When a non-clinician tells you AKI is simple, prepare for disappointment.

Acute kidney injury (AKI) is hard.

Things that seem like they should work often don’t. Just ask Perry Wilson.

And even the most predictable cases of AKI are resistant to intervention. Look at bypass surgery. We know days in advance the time and place the AKI will occur and despite that foreknowledge, like Cassandra, we are powerless to prevent the AKI. Same with contrast administration (or not). Same with AAA surgery. We have been unable to meaningfully reduce the rate of AKI in any clinical circumstance.

AKI is a tough nut to crack.

So when I read about this guy, Mustafa Suleyman (Twitter), telling the public that,

“There are around 1,000 people a month dying needlessly. This is a huge hidden killer. It costs more than breast cancer care in the UK and [AKI] is super simple to prevent.” 

I’m insulted, like we must be idiots that we haven’t fixed this yet. And thank-god the computer scientists are here from Google to finally cure AKI for us.

Turns out the National Health Service is implementing a system at The Royal free Hospital to speed alerts to doctors so they can react quickly to signals of acute kidney injury. The headlines being generated from this project are amazing:

The company providing artificial intelligence is DeepMind, a Google company. The product that detects AKI early enough to avoid it is Streams.

Maybe we should excuse the visionary of an artificial intelligence company. The medical director of the Royal Free should be a bit less grandiose and more evidence based. What did he have to say?

Stephen Powis, medical director at the Royal Free said, “We know that a quarter of deaths from acute kidney injury are preventable if clinicians are able to intervene earlier and more effectively.”

Boy, that sounds like data that comes from an interventional trial where warnings were given to some clinicians and others did not receive them and the RR for AKI was 0.75. Unfortunately, this study has never been done. When a similar study was done by Perry Wilson they found no effect at all from early warnings. When I asked Med Twitter if they knew where this data came from I was given a few old retrospective trials.

@ddfirl @kidney_boy NCEPOD report says up to 30% preventable https://t.co/e6hbpIqKQY ref: prospective observ’n data: https://t.co/0HjUx0rTUM pic.twitter.com/SIQqzrx20V

— Benjamin Stewart (@drbstewart) November 23, 2016

Nothing prospective.

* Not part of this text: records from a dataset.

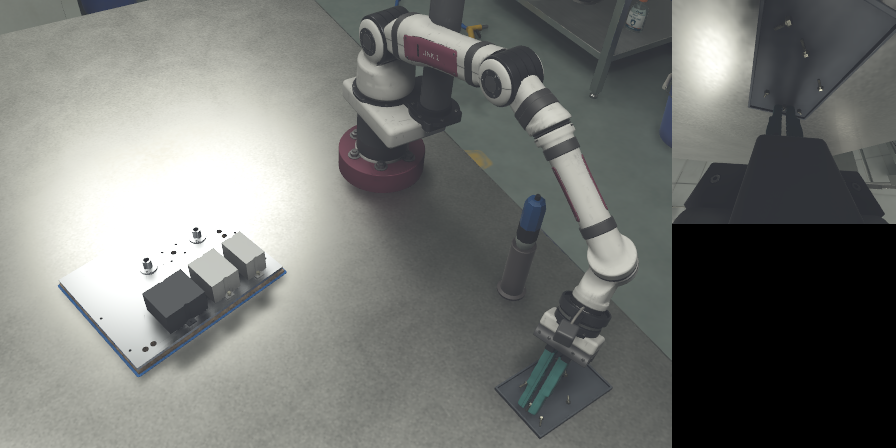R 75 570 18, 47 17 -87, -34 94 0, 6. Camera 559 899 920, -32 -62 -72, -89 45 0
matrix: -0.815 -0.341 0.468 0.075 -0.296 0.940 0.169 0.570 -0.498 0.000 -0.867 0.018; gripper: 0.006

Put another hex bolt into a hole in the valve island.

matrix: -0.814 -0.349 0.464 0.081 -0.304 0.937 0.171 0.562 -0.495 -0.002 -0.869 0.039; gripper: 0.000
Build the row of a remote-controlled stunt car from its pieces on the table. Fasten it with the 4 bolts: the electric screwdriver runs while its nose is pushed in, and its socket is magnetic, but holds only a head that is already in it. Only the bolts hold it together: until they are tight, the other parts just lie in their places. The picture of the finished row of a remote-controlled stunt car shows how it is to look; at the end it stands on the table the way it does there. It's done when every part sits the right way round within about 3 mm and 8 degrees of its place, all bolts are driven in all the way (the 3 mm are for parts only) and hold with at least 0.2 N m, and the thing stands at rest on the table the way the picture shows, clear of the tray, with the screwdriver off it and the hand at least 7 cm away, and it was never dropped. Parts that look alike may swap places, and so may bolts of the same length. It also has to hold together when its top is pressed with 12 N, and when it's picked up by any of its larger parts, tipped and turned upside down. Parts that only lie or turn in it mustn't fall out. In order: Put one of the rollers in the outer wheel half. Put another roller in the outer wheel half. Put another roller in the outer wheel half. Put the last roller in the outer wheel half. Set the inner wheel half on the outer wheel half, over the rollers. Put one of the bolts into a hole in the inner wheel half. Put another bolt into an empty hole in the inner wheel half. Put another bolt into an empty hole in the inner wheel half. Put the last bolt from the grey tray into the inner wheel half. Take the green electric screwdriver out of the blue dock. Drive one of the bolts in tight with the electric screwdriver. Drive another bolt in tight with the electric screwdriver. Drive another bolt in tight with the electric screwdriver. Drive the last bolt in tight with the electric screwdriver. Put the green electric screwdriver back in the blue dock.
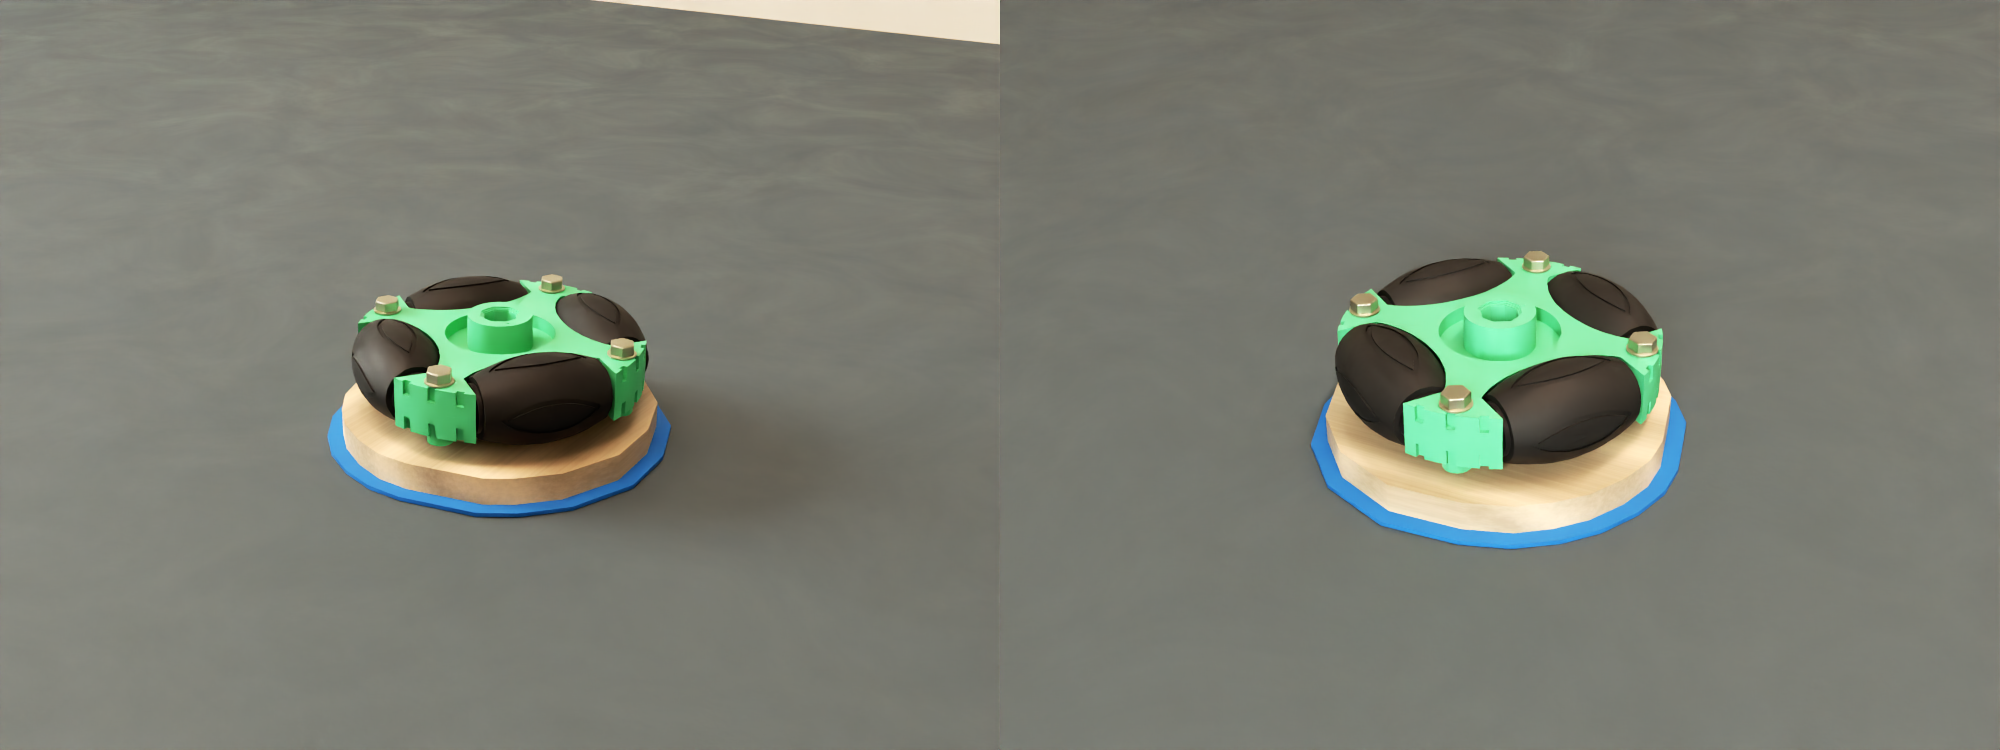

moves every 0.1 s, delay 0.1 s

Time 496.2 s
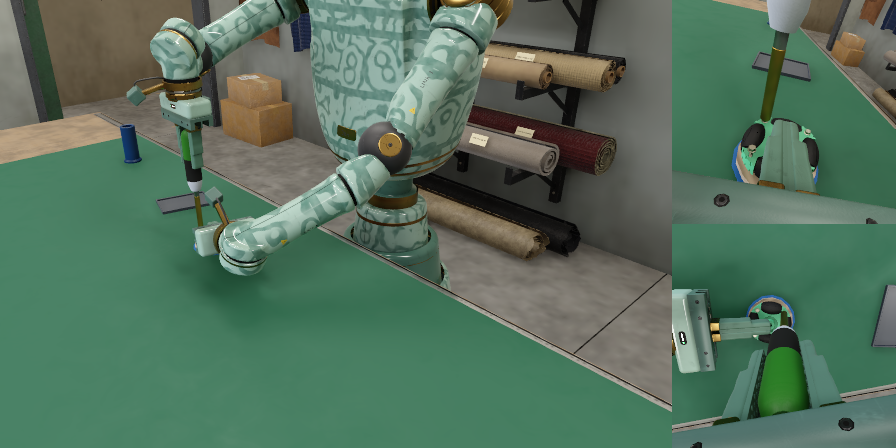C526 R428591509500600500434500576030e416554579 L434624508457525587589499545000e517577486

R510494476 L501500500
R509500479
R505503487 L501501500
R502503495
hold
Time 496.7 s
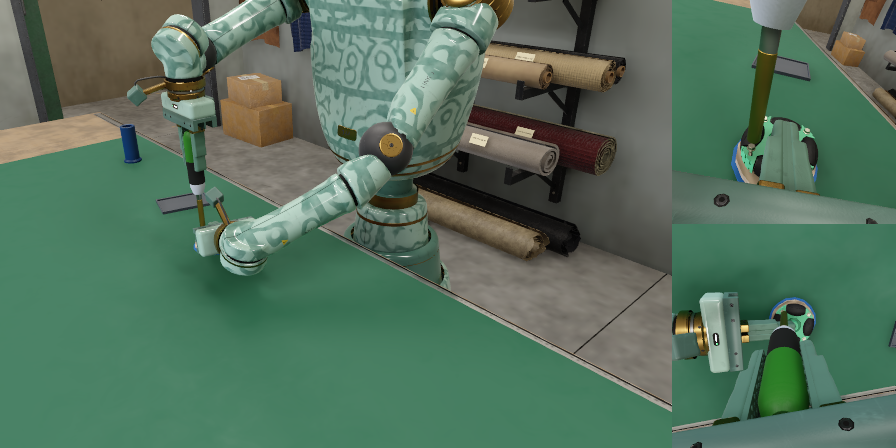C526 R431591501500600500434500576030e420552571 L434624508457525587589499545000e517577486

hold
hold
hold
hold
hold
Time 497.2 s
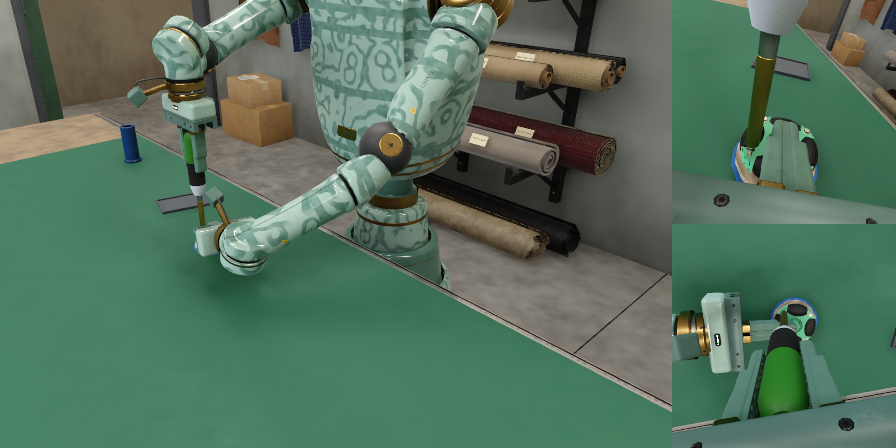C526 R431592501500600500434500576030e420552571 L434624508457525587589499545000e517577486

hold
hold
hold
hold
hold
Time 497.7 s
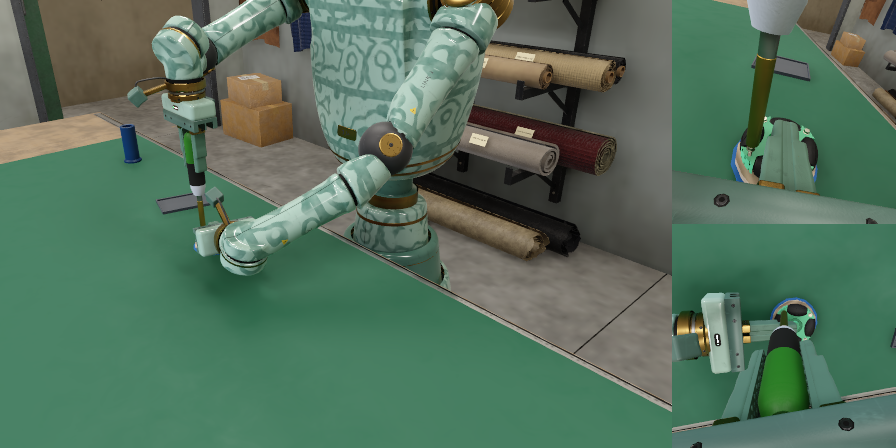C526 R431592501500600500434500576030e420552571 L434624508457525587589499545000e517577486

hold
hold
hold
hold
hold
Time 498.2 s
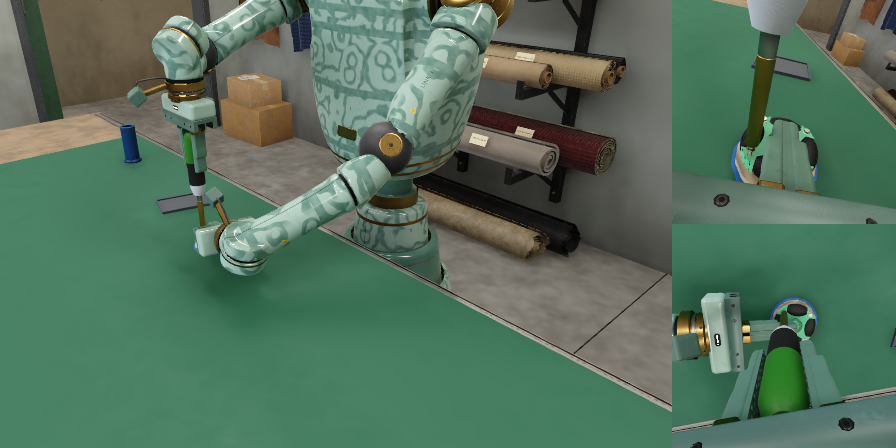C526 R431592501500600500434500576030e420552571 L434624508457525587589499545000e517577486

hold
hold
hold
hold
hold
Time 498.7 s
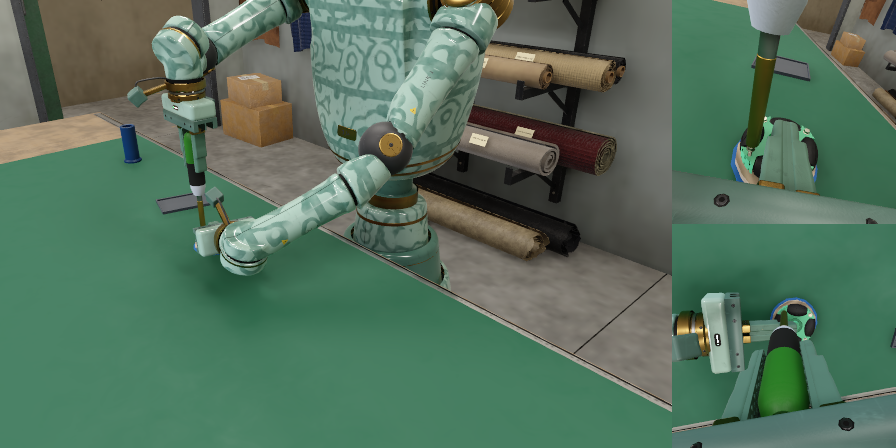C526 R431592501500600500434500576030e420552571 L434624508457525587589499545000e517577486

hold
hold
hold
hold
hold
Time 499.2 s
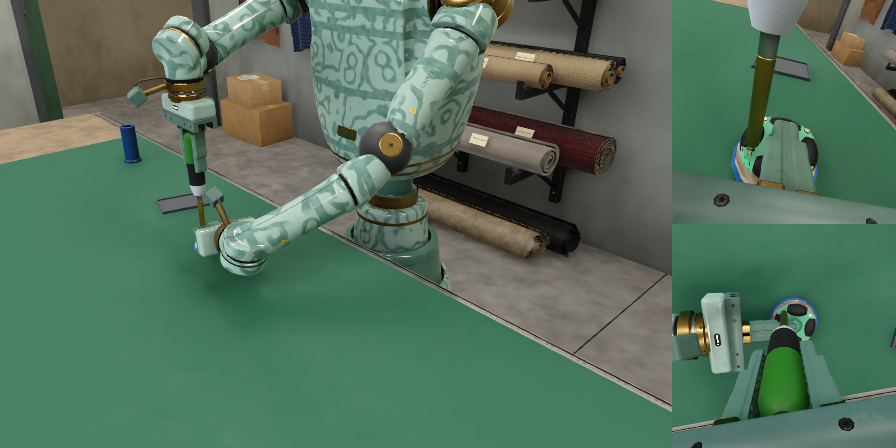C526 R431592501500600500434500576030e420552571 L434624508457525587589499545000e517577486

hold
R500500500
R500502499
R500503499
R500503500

Nothing to justify the certainty of Dr. Powis. The 25% comes from a report produced by NCEPOD called Adding Insult to Injury. The report attempted to analyze all of the deaths for 3 months in 2007 due to AKI. They failed to capture surgical patients and they did not get the records on 40% of the cases they requested.

As part of this examination of the failures they asked experts that reviewed the case files if the AKI was avoidable and they said yes it was in 14% of the cases. I’m sorry, but the distance between a reviewer believing an episode is avoidable and an AKI case actually being avoidable is more than a casual step, let’s call it a major leap. Remember that reviewers were only reviewing patients with mortal outcomes. Given that, the reviewers knew of the subpar outcome, I’m not surprised the reviewers found lots of substandard care:

Maybe I am jumping the gun and the Deep Mind notification system, Streams has been prospectively vetted and shown to improve outcomes. I also concede that it is likely that the system can improve the number of AKIs but that isn’t and shouldn’t be the sole goal of the system. AKI is an intermediate outcome. The system should be judged on its ability to reduce mortality and here I am skeptical. I suspect the AKIs that are simple to avoid are not the ones driving the high mortality levels.

I believe the Deep Mind people have this type of model of AKI:

In this model, all the different etiologies of AKI feed into a single pool of undifferentiated AKI and measures that reduce the incidence of any of the causes of AKI will reduce the fraction of patients that die of AKI.

I think the correct model of AKI is more like this:

In this model each etiology of AKI leads to mortality in it’s own lane. So changes in the incidence of AKI from volume depletion can only reduce the already low mortality from that cause of AKI.

I look forward to seeing the results of this project and hope that they are measuring the outcomes and plan to publish their prospective and interventional data.